Impact
The vulnerability lies in the U.S. Government Accountability Office Electronic Protest Docketing System and the Civilian Board of Contract Appeals Electronic Docketing System, which unconditionally trust the client‑supplied "epds_role_id" request parameter. An authenticated user can supply a value that the servers treat as a privilege level, thereby elevating their own permissions without any verification.
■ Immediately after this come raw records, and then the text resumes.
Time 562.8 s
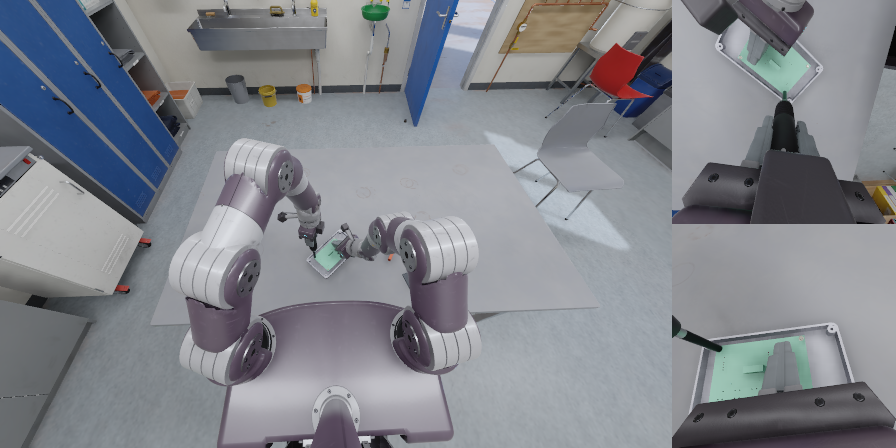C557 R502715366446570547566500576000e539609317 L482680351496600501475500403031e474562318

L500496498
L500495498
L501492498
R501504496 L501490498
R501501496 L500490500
This flaw represents a classic privilege escalation flaw (CWE‑602) and allows a remote attacker to gain unauthorized access to functions normally restricted to higher‑privileged users.
Affected Systems
The affected systems are the EPDS used by the GAO and the EDS used by the CBCA. The only vendor information provided is the GAO for EPDS and the Civilian Board of Contract Appeals for EDS. No specific product versions are listed, so all current deployments of the EPDS and EDS without a patch are potentially vulnerable.
Risk and Exploitability
The CVSS score of 8.7 indicates a high severity vulnerability. The EPSS score is not available, but the lack of a listing in the CISA KEV catalog suggests no known widespread exploitation yet. The attack requires remote authenticated access, but once authenticated, an attacker can manipulate the role field and elevate privileges. This places the risk in the high category, with significant potential for unauthorized data access or modification if exploited.